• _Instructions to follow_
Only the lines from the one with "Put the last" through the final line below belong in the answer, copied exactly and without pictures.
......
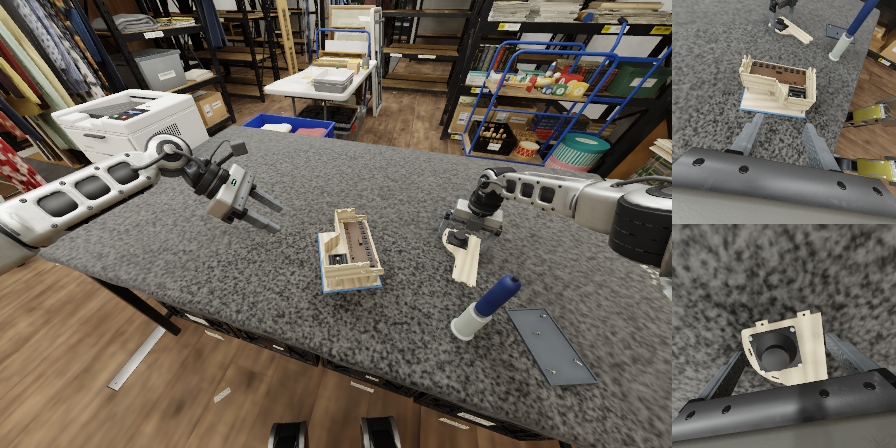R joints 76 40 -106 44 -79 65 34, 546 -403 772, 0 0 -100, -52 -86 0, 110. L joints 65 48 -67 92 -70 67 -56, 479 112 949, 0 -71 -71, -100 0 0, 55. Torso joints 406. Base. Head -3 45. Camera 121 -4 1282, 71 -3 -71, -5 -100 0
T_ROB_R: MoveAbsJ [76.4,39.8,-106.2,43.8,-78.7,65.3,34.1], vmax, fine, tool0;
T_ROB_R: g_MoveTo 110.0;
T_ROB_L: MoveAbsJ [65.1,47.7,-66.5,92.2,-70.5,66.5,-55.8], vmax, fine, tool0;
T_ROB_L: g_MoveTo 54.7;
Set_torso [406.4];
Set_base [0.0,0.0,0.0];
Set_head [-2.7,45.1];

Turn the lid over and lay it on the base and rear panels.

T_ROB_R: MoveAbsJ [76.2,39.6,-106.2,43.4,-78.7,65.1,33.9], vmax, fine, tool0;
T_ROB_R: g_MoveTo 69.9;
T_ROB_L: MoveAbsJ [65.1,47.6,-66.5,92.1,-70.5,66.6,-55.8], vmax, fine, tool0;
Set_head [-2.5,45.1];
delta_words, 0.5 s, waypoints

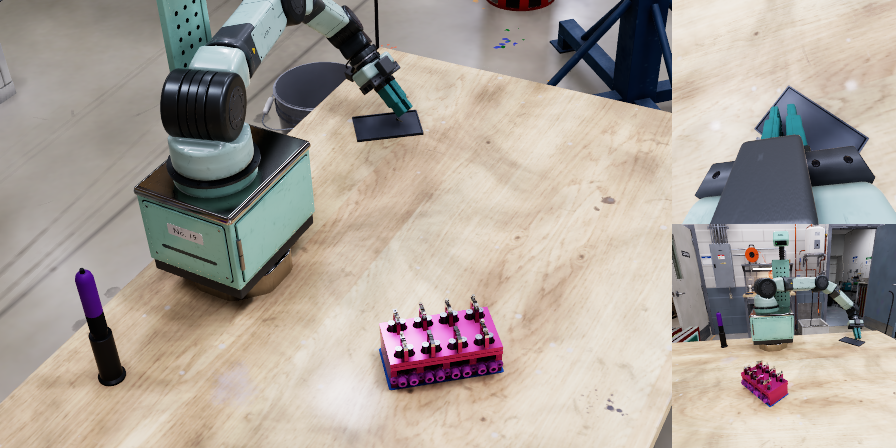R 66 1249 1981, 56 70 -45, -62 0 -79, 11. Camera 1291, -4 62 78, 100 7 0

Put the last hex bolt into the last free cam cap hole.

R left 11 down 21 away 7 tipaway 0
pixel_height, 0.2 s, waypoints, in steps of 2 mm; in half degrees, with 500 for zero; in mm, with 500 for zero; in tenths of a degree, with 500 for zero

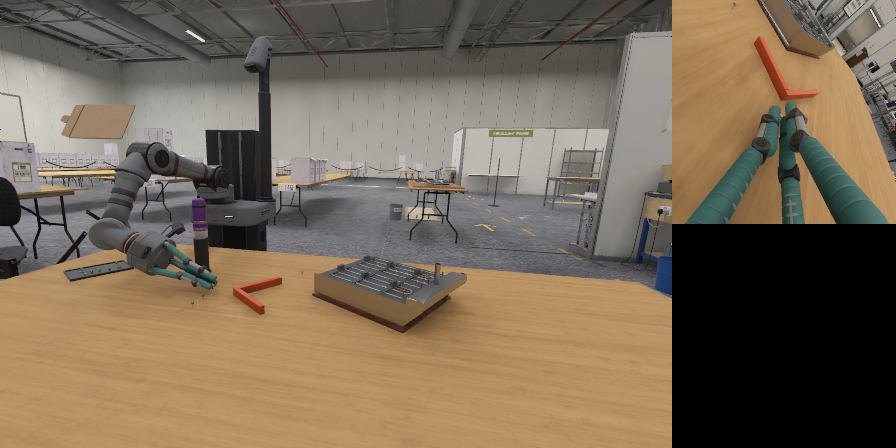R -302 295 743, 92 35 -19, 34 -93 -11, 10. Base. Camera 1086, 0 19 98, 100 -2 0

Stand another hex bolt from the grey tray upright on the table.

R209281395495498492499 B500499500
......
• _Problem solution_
Put the last hex bolt into the last free cam cap hole.

R left 11 down 21 away 7 tipaway 0
pixel_height, 0.2 s, waypoints, in steps of 2 mm; in half degrees, with 500 for zero; in mm, with 500 for zero; in tenths of a degree, with 500 for zero

R -302 295 743, 92 35 -19, 34 -93 -11, 10. Base. Camera 1086, 0 19 98, 100 -2 0

Stand another hex bolt from the grey tray upright on the table.

R209281395495498492499 B500499500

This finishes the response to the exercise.